Leveraging AI for Inventory Optimization in a Diversified Company

The Challenge 

Our client belongs to a large enterprise that deals in the sales and services of sports commodities. The client faced persistent inventory management issues due to the seasonality of certain products. For instance, cricket equipment demand dropped during rainy seasons, making year-round stocking inefficient and costly. The absence of a centralized, data-driven system led to overstocking, understocking, and overall inefficiencies in store operations. 

 The Solution 

Centralized Data Warehousing 

The client was using multiple disparate platforms to manage day-to-day operations—ranging from inventory and invoicing systems to CRM tools. Data existed in various formats such as CSV files, relational databases, and Microsoft Dataverse. To bring structure and consistency, a data warehouse was built to consolidate and store all operational data. 

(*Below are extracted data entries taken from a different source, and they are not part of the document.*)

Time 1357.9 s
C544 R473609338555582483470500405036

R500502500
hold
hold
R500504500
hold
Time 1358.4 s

Additionally, historical weather data was integrated via APIs to understand seasonal patterns across regions—critical to optimizing stock levels of weather-sensitive sports gear. 

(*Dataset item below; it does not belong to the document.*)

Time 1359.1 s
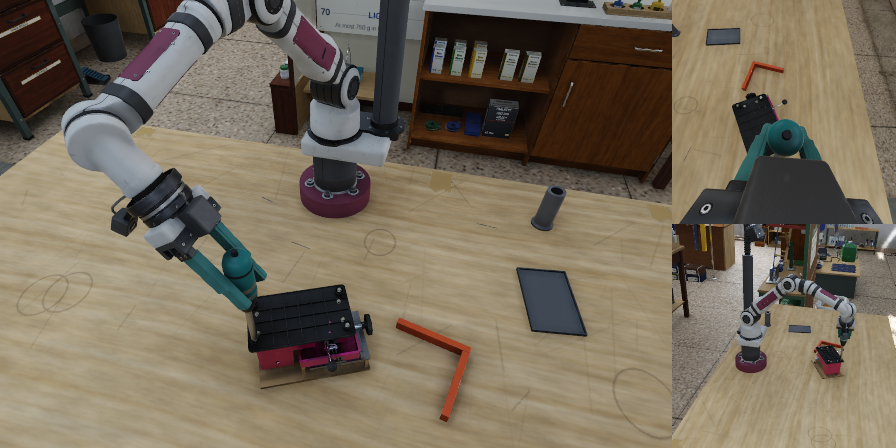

Data Modelling and Machine Learning 

Once the data was centralized, it was cleaned, structured, and modelled to serve as input for predictive analytics. A machine learning model was trained to forecast inventory needs based on product category, seasonal trends, historical sales, and regional weather patterns. 

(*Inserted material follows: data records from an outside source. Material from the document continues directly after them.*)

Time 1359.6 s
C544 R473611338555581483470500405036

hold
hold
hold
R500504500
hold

Azure Machine Learning (Azure ML) was used as the platform for training, tuning, and deploying the model, ensuring scalability and integration within the existing Microsoft ecosystem. 

Visualization Through Power BI 

To make insights accessible to business users, a Power BI dashboard was created. It allowed stakeholders to: 

  • Monitor inventory levels in real time
  • Predict future demand
  • Visualize seasonal product trends
  • Align procurement and stocking strategies accordingly 

Results & Impact 

  • Operational Integration: Unified data from multiple sources into a cohesive ecosystem. 
  • Data-Driven Decisions: Enabled informed decisions based on predictive models and weather insights. 
  • Improved Stock Efficiency: Reduced overstocking and understocking of seasonal items.
  • Enhanced Visibility: Business users gained actionable insights through user-friendly dashboards.